C'è sempre un viaggio da fare per un fotografo. Con una 6×7 al collo. Agile, docile, per gli appunti veloci; utile anche per le attese più lunghe, quegli appostamenti più sedentari in sorniona attesa della luce migliore. Una compagnia fidata per il verso impressionista o per il pensiero sedimentato, per il paesaggio come per l'architettura. Come una Moleskine di altri tempi.

Carlo Meazza è uomo abituato a queste fedeltà. Come un guerrigliero della fotografia ha viaggiato nel Terzo Mondo, in America Latina, nell'Africa profonda. Mai discostandosi troppo tuttavia dalle sue montagne e dai suoi laghi.
Sul Maggiore, questa volta è tornato, dove già altre volte era stato col suo bianco e nero, senza sconti e senza fronzoli, con la sua fotografia che mai fatto troppe concessioni al gusto e alla moda.

Si chiama Il più bel paese del mondo, il volume che Francesco Nastro Editore ha dato alle stampe per ricordare i vent'anni della scomparsa di Piero Chiara il figlio illustre che più di ogni altro ha cantato Luino e di riflesso ogni angolo di quel lago che nel suo porto, nei suoi portici, nelle sue ville vi si rispecchiava con quella malinconia suadente che il narratore sapeva giocare con la mossa del gran baro, con la fantasia spiegata, tesa come la vela, giocando di sponda di costa in costa, tra un biliardo e le donne, la letteratura e l'arte.

Meazza vi è tornato, rileggendo quanto scritto da Chiara; sapendolo fulminato, lo scrittore, in brevi, ma evidenti passaggi passaggi della sua opera – proprio dalla fotografia. E vi ha trovato anche quello che premeva a lui.

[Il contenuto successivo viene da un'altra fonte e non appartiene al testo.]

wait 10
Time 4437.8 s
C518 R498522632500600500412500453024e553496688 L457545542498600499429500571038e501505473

Non solo l'epopea baldanzosa del Paronzini, la contabilità sessuale del pretore Augusto Vanghetta, ma sopratutto che la "vita è un misterioso viaggio" come improvvisamente si rivela agli occhi del narratore de La stanza del Vescovo e come sembra pensare quel quasi Piero Chiara misterioso di spalle fotografato da Meazza su una panchina di fronte a lago al tramonto.

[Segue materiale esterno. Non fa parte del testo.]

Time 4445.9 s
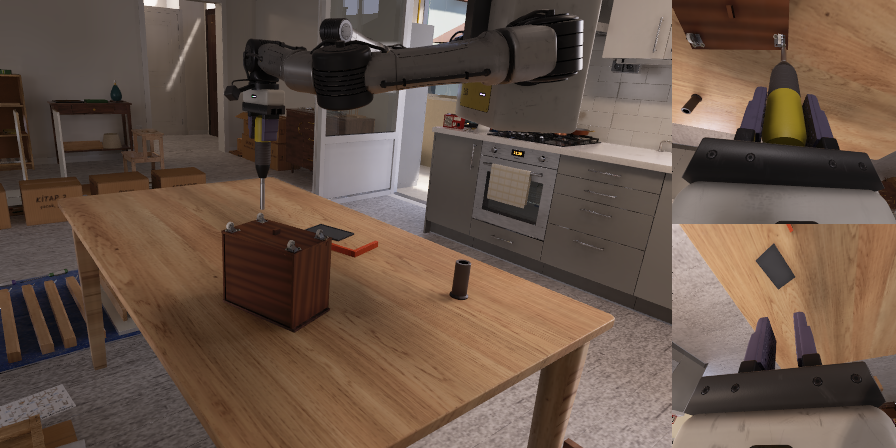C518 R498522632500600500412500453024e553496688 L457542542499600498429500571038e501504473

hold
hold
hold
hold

Luino è spesso deserta, raramente notturna, ma spesso lasciata da Carlo sola con i suoi simboli, così ben didascalizzati da Chiara. Il Caffè Clerici. Il Metropole. Il Garibaldi. Il Battello. La nebbia. Il vento. L'odore della Giuditta.
In calce al volume, presentato dalla usuale, pervasiva lettura di Carlo Zanzi, Meazza ha intervistato Marco Chiara. Il figlio dello scrittore, figura fin qui alquanto defilata, racconta di sé e del suo rapporto col padre.

Anche per questo contributo il libro ha un valore intrinseco. Sentimenti personali e filiali raccontati con estremo pudore. Una soglia che, ci piace pensare, solo un artista onesto e uno sguardo onesto, hanno potuto oltrepassare.